Earlier that year I had promised him the fare for a trip to Perth if he could get himself well enough to go, as it was his lifetime wish to surf at Margaret River. Bravely he started a programme to strengthen himself, it took him 4 months to feel that he could make the trip to relatives in WA. He fulfilled his life dream and surfed at Margaret River, but on his return to Victoria he suffered the most severe breakdown ever and just couldn't get up.
My grief at watching this gentle soul sob out his desire to 'go home to rest' and to see the life energy draining from him was more than I could some days bear. He had always somehow got up and gone on in the past, but this time he didn't. One day while I was attending an appointment he gently put himself to sleep, to awaken no more. When I found him I howled out my grief and loss, and then lovingly released him to go and find the rest his soul craved. What I witnessed at that point was almost beyond description. Whilst I held his physical form, I saw his glorious form walk into a portal of radiance which remains in my memory for ever. The finding by the Coroner was suicide, but I know different, it was the caterpillar turning into a butterfly. He was free, he was Home.

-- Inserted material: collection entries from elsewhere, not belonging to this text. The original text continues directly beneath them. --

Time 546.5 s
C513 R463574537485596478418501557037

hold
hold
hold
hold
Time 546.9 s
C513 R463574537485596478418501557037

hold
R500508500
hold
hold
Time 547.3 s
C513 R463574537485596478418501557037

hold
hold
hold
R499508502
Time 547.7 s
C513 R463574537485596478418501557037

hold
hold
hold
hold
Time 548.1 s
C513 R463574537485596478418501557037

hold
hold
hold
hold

Since Rod's death I have spoken with many, many mothers who have lost their children to 'suicide'. Many of these mothers will tell of gentle, caring, compassionate souls who found this world too severe for their fragile natures. Others have told of terrible psychological illnesses, allergies to chemicals and foods, of lives of incredible bravery and suffering. Then still others have told of those who struggled for years through the Public Mental Health system, of living on the fringe of society, marginalised by poverty, unable to earn a decent living, lonely at times, isolated from family and friends, often not able to sustain a relationship because of illness, and then of these precious ones finally ending their pain.
Dear enlightened soul, please let the wondrous light that you have in your being, permeate even this area of suicide. Forget what you may have been taught, or think that you believe or know. Ask the higher part of yourself, the Intelligence of the Universe which is all Love and all Mercy and all Compassion to illuminate your understanding. The only judgement that is meted out in all the universe is the judgement that we as human beings pass on one another.

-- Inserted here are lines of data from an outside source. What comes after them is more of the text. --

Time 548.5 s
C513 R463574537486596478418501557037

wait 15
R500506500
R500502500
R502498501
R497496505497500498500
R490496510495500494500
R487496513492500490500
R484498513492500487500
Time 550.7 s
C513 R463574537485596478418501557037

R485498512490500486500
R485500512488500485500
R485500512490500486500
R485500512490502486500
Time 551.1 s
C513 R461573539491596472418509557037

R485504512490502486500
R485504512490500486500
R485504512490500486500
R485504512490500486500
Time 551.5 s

Each of us has a responsibility to reach out and in some way ease the suffering of those around us who have been weakened by illness or misfortune.

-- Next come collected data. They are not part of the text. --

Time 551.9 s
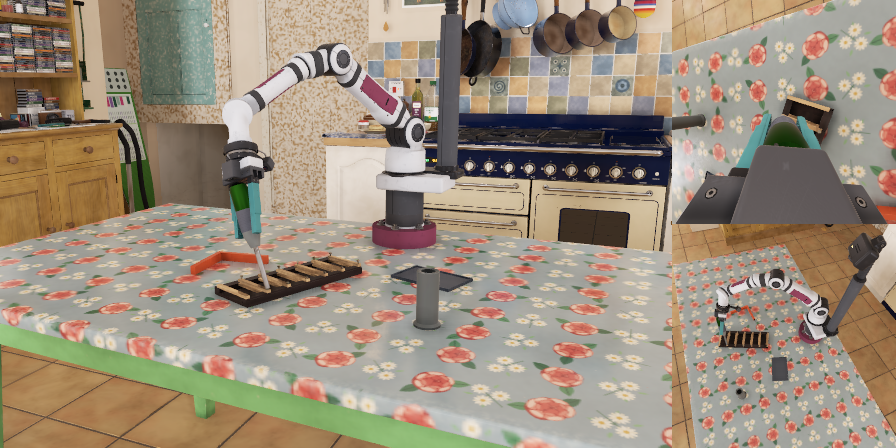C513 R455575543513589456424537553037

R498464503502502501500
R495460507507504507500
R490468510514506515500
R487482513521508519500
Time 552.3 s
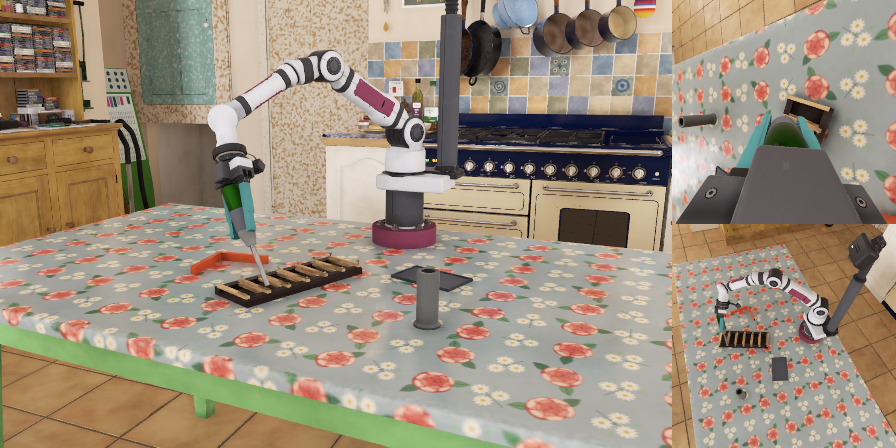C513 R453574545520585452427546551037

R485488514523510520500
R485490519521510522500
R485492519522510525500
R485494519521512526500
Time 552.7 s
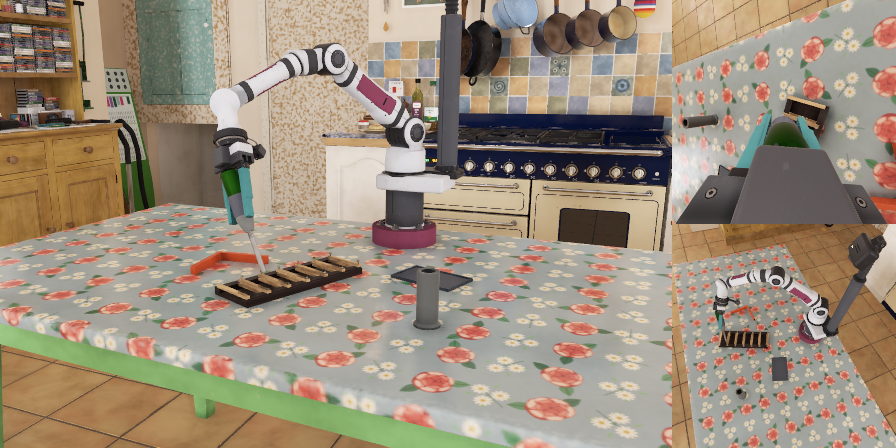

I am just so thankful that I had no judgement against suicide, so that when I held my precious sons body in my arms it had no power at all over me to hurt me or to rob me of the knowledge that he went where he longed to be, in his own words, 'Home, safe and warm in the arms of love'
Please receive this in the Spirit of Love, for it will enlarge you even more and you will be an even greater blessing to others than you have been in the past.
Lovingly Val Groenhuizen.
Thankyou Val, for your lovely words and yes, I do believe that this decision made by your son after so much work on his theme of persistence and courage over adversity does not, in any way, represent the type of journey that an undeveloped soul takes into a space of limbo for a period of time. I have been to the verge of suicide myself and hold no judgement over this as a human, but I do know where many go afterwards. I think he did what he came here to do, and I am so glad he chose such a powerful family to experience life within. He definitely chose his mother for a reason.